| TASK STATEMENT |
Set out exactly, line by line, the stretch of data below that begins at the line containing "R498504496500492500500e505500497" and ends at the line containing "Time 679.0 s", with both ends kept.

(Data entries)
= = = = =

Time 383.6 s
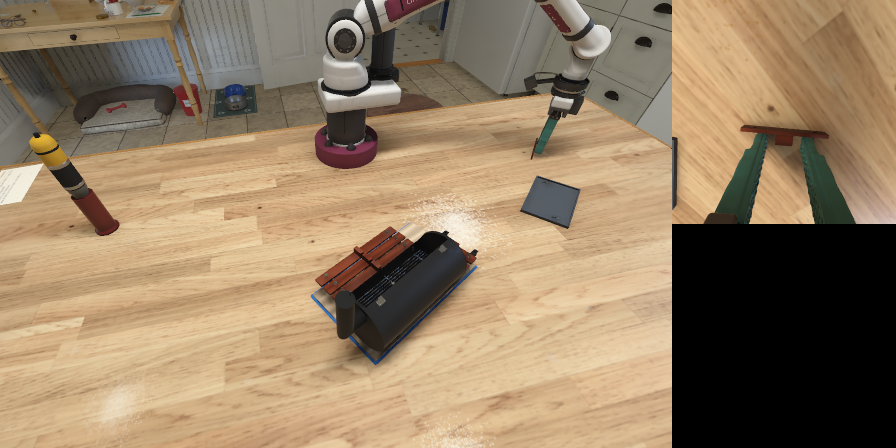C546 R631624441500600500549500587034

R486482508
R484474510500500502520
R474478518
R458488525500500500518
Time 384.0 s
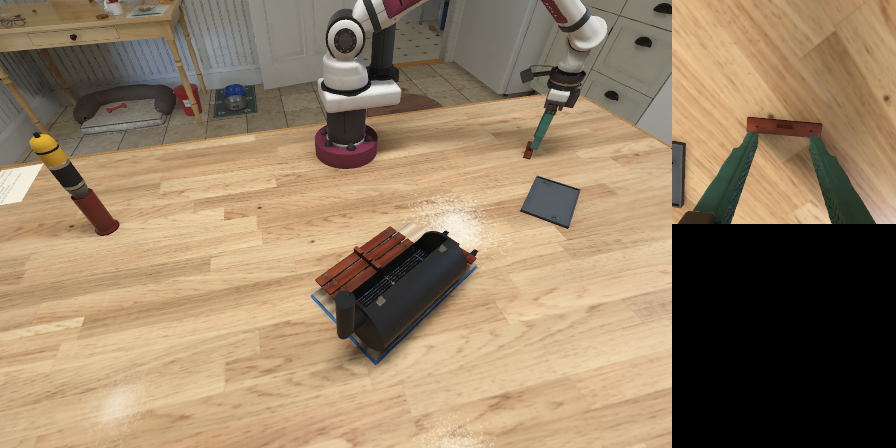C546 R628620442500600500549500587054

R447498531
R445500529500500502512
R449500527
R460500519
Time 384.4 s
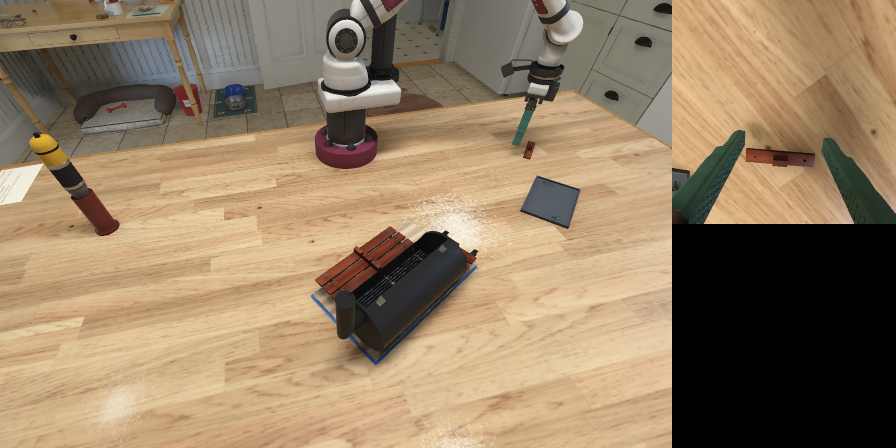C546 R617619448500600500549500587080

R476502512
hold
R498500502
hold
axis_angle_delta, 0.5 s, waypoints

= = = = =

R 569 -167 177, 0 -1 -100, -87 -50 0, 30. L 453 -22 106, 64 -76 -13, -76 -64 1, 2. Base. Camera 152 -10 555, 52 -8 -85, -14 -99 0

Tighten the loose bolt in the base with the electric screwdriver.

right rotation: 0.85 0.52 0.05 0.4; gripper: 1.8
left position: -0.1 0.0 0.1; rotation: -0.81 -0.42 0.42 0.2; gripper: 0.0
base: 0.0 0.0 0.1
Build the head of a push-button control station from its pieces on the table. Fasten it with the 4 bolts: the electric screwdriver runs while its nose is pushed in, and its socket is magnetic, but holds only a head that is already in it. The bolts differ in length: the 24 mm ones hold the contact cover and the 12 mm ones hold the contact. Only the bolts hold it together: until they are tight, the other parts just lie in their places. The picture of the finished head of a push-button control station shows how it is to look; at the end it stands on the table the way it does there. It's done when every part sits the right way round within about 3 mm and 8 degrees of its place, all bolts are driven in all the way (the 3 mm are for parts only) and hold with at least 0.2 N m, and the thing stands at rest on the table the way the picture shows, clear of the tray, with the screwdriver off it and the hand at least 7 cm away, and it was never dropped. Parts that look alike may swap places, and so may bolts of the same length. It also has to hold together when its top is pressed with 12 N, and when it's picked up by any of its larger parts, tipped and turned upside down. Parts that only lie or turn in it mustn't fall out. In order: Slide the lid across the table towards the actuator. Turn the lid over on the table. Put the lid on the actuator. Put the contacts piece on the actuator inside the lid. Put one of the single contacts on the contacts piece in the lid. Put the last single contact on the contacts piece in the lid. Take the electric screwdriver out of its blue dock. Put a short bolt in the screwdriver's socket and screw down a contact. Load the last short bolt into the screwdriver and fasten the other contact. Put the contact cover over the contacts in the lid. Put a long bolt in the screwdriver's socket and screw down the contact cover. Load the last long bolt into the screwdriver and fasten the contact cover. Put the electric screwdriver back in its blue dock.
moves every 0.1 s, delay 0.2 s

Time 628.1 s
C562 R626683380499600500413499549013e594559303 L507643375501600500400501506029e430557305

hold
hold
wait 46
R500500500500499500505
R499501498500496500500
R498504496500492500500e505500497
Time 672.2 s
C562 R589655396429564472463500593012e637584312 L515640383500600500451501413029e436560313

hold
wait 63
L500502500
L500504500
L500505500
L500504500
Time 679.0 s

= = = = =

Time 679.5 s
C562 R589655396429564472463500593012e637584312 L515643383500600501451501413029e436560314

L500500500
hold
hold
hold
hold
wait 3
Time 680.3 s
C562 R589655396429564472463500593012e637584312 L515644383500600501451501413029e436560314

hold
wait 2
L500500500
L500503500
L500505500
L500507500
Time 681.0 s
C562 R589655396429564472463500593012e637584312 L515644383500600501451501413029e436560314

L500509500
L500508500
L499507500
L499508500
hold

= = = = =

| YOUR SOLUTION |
R498504496500492500500e505500497
Time 672.2 s
C562 R589655396429564472463500593012e637584312 L515640383500600500451501413029e436560313

hold
wait 63
L500502500
L500504500
L500505500
L500504500
Time 679.0 s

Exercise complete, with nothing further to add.